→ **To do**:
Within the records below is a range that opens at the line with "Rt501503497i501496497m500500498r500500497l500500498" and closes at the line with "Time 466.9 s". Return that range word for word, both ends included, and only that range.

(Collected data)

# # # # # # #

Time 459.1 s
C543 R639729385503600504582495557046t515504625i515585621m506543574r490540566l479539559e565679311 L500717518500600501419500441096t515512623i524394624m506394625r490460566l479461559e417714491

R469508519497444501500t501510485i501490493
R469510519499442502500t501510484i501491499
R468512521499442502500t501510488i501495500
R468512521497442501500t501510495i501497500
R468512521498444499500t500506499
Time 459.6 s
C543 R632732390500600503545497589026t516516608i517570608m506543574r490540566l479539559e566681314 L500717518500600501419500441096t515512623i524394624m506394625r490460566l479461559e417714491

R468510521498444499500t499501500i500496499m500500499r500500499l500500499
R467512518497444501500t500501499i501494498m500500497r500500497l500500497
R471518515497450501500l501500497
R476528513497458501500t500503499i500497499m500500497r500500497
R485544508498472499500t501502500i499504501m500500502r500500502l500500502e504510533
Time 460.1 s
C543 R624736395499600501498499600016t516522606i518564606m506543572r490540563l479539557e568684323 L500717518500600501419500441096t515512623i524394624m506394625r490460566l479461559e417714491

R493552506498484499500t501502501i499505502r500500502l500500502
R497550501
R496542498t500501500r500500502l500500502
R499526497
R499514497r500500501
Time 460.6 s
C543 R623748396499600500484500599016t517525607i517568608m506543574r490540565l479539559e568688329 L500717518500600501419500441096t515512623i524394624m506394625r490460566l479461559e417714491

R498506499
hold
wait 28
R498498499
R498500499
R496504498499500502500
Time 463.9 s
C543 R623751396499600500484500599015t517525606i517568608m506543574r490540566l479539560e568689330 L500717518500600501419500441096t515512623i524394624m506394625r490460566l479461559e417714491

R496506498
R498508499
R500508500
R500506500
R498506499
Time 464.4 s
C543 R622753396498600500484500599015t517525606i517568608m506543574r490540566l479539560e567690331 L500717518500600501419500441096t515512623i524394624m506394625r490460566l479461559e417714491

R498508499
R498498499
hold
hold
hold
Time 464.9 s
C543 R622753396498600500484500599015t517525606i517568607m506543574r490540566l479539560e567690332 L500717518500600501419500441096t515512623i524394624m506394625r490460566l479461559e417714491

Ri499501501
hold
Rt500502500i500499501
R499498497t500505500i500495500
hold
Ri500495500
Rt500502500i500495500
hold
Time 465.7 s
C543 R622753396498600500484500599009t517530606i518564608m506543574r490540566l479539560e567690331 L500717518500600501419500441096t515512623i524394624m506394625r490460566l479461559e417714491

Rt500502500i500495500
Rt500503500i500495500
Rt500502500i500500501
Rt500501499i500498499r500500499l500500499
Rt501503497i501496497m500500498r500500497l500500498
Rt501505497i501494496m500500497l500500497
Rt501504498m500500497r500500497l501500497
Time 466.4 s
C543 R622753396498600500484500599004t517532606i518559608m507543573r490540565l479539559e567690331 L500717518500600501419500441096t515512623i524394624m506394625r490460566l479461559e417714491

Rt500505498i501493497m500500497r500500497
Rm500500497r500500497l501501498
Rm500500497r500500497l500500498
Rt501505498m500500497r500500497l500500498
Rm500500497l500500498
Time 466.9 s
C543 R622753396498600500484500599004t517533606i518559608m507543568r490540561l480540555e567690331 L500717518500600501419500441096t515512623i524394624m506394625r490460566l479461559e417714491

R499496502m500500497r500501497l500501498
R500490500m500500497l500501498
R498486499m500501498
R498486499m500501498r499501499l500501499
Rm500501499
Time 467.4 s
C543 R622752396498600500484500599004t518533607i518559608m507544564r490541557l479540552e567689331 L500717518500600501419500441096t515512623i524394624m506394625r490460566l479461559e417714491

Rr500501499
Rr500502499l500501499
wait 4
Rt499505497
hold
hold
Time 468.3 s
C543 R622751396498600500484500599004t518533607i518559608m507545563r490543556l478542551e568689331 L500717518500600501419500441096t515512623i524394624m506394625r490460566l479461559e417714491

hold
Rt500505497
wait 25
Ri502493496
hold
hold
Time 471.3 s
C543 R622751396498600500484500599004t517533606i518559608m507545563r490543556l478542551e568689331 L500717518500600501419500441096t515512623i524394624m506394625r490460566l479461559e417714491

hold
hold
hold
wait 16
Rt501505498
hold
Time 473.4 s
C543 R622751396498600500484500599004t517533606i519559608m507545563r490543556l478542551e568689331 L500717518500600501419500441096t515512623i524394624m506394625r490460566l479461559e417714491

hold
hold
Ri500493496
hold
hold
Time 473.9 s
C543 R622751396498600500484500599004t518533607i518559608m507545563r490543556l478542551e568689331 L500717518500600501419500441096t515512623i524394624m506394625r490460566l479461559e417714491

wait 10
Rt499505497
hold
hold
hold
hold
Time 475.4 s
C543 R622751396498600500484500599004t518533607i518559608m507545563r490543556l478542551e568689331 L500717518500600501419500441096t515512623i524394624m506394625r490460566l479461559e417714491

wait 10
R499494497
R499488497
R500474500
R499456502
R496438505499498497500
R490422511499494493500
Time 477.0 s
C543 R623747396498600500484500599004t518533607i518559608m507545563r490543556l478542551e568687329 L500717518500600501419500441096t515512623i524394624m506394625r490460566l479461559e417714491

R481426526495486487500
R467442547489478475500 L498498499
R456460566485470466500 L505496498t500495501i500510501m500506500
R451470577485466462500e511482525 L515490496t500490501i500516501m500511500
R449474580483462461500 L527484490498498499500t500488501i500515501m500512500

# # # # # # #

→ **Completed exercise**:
Rt501503497i501496497m500500498r500500497l500500498
Rt501505497i501494496m500500497l500500497
Rt501504498m500500497r500500497l501500497
Time 466.4 s
C543 R622753396498600500484500599004t517532606i518559608m507543573r490540565l479539559e567690331 L500717518500600501419500441096t515512623i524394624m506394625r490460566l479461559e417714491

Rt500505498i501493497m500500497r500500497
Rm500500497r500500497l501501498
Rm500500497r500500497l500500498
Rt501505498m500500497r500500497l500500498
Rm500500497l500500498
Time 466.9 s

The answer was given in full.